Pour être en mesure de prolonger ces mesures au-delà de la période provisoire de 200 jours, un organisme d’enquête (le Tribunal, au Canada) doit déterminer s’il y a eu un accroissement important et imprévu du rythme des importations qui cause un dommage grave ou menace de causer un dommage grave à l’industrie nationale. Le critère de causalité vise à déterminer si les importations sont la « cause principale » de la menace de dommage grave, et non seulement « une » des causes, comme dans le cas des recours portant sur les droits antidumping et compensatoires. Si le Cabinet fédéral ne parvient pas à prouver ce lien de causalité, il ne pourra pas prolonger les mesures de sauvegarde provisoires au-delà de leur date d’échéance, le mois prochain.

« Comme l’a indiqué le Tribunal, cette enquête est l’une des plus complexes jamais menées par le Tribunal. Il y avait 119 participants, y compris des producteurs d’acier canadiens et étrangers, des importateurs d’acier, des syndicats et des gouvernements. Plus de 38 000 pages de documents ont été déposées. Le Tribunal a tenu des audiences pour chacune des catégories de marchandises de l’acier visées par le décret et a entendu les observations des participants à la fois sur la question du dommage et sur les mesures correctives à être adoptées. »

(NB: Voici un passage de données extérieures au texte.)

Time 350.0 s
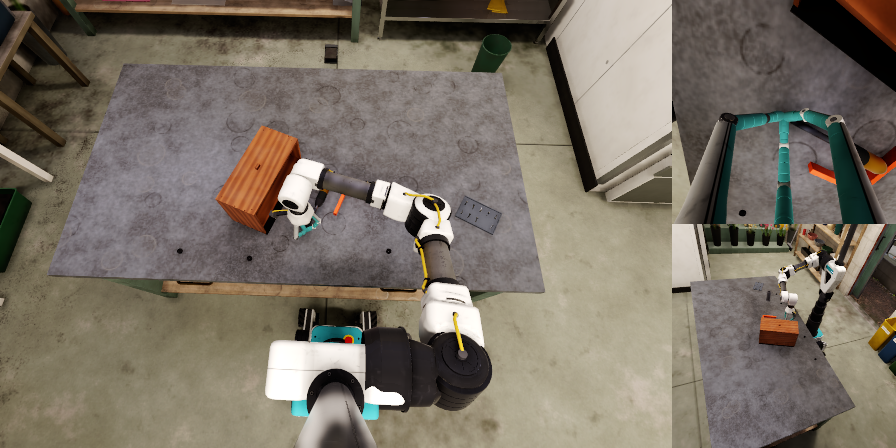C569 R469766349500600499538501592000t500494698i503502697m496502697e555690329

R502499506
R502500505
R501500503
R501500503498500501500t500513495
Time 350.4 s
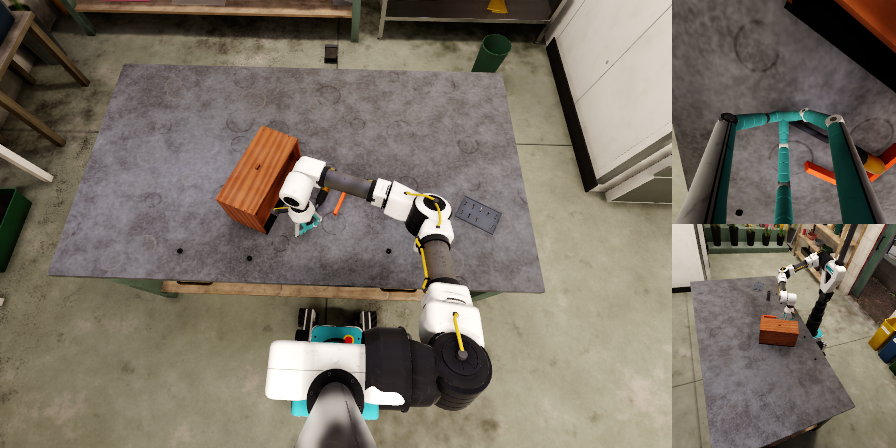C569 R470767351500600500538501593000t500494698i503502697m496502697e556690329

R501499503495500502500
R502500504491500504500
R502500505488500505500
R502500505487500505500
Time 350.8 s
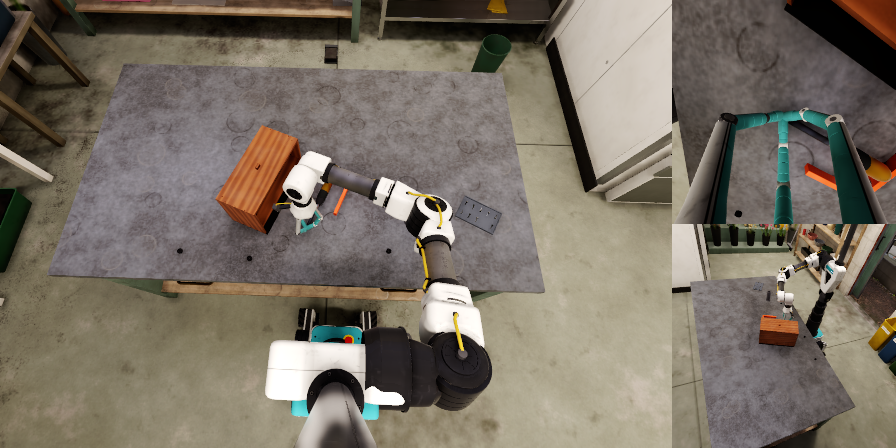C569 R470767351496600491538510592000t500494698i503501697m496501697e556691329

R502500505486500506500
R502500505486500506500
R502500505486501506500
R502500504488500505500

Conclusions du Tribunal et mise en œuvre

Selon les conclusions de l’enquête du Tribunal, le gouvernement du Canada devrait autoriser le remboursement des droits perçus sur cinq des sept produits d’acier, lorsque le Tribunal a jugé que l’imposition à long terme de mesures de sauvegarde n’était pas justifiée. Cela dit, les droits imposés sur ces produits continueront d’être perçus jusqu’à l’échéance des mesures provisoires ou jusqu’à leur résiliation. De plus, le gouvernement du Canada devra déterminer si des mesures à long terme – autres que les droits provisoires – devraient être imposées à la suite des recommandations du Tribunal concernant deux des sept produits (c.-à-d. les tôles lourdes et les fils en acier inoxydable).

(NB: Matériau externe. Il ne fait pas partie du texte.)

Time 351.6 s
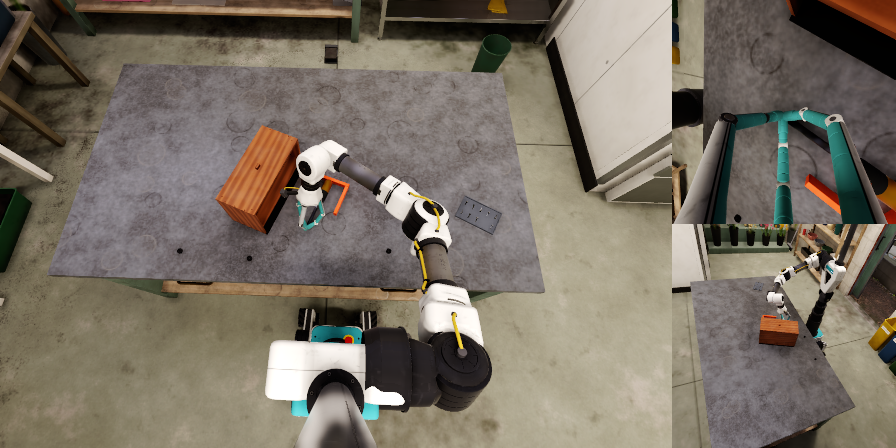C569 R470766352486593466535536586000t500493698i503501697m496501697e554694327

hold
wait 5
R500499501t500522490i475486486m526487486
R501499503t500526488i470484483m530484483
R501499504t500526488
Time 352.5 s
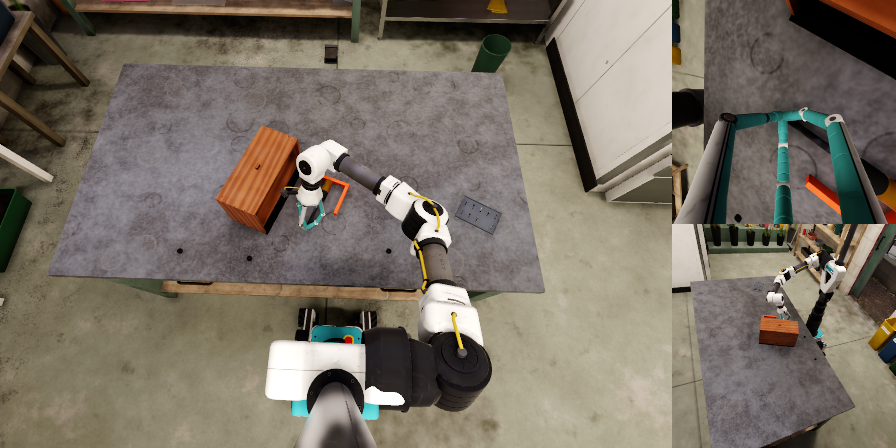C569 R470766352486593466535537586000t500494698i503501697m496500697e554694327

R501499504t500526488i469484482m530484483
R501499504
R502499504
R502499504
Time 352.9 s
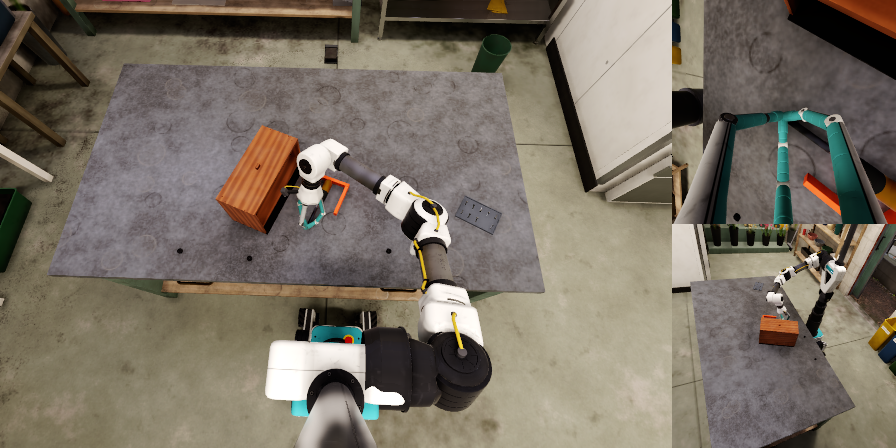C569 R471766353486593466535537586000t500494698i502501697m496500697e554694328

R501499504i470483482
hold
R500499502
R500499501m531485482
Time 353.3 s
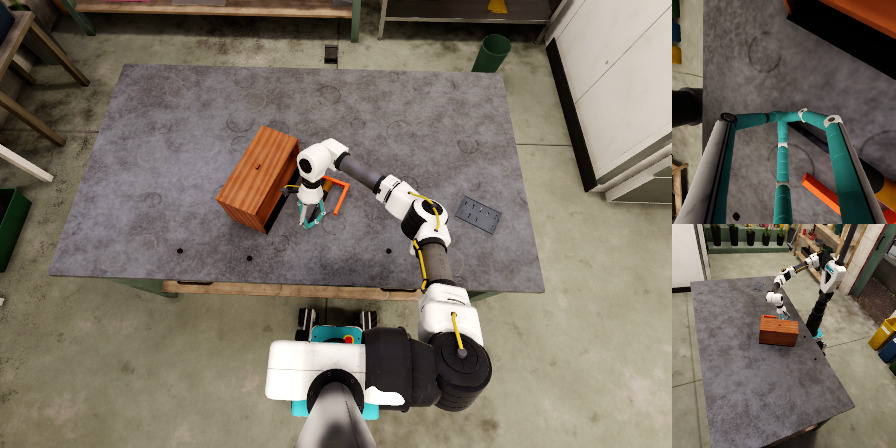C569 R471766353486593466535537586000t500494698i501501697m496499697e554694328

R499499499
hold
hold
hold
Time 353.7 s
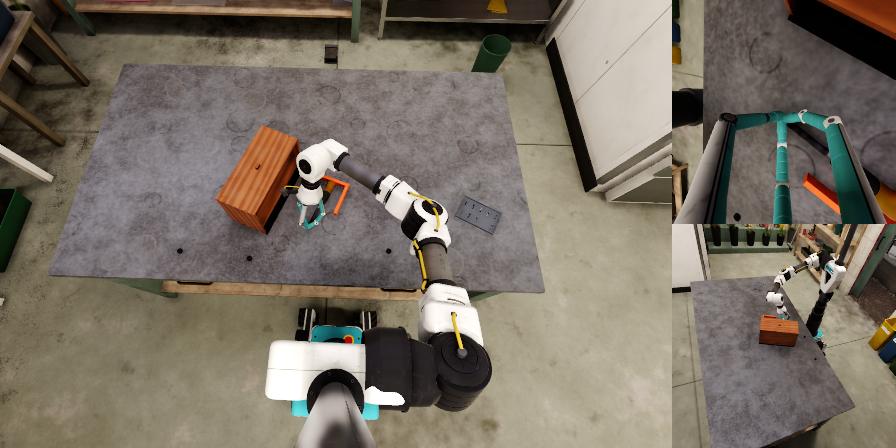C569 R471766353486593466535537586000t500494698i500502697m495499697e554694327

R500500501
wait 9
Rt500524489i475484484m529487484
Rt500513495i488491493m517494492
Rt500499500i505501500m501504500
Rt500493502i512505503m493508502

Malgré les conclusions du Tribunal, l’Association canadienne des producteurs d’acier fait pression sur le ministre des Finances afin que soient maintenues les mesures de sauvegarde sur les sept produits, contrairement aux recommandations du Tribunal qui n’en visent que deux. Si cela devait se produire, nous sommes d’avis que le Canada contreviendrait à ses obligations en vertu des accords de l’OMC. Néanmoins, l’intense lobbying de l’industrie de l’acier canadien crée de l’incertitude sur la réponse du gouvernement au rapport du Tribunal, surtout concernant les cinq produits qui, selon le Tribunal, ne justifient pas l’existence de mesures de sauvegarde additionnelles.

Compte tenu de tous les acteurs en jeu et des importantes répercussions que pourraient avoir ces mesures sur l’industrie canadienne de l’acier et les industries en amont, dont les secteurs pétrolier et gazier, nous pensons que la décision définitive que le gouvernement du Canada devra rendre dans les prochaines semaines devrait susciter beaucoup d’attention.


Osler a représenté avec succès un certain nombre de clients opposés aux mesures de sauvegarde sur les produits tubulaires pour le secteur de l’énergie à l’enquête du Tribunal. L’équipe d’Osler a été dirigée par Riyaz Dattu, avec l’aide de Gajan Sathananthan et de Jake Schmidt.


[1] Le Tribunal recommande l’imposition de mesures de sauvegarde sur les tôles lourdes et les fils en acier inoxydable, mais a conclu que de telles mesures n’étaient pas justifiées pour les barres d’armature pour béton, les tôles minces laminées à chaud, l’acier prépeint, les fils machines et les produits tubulaires pour le secteur de l’énergie.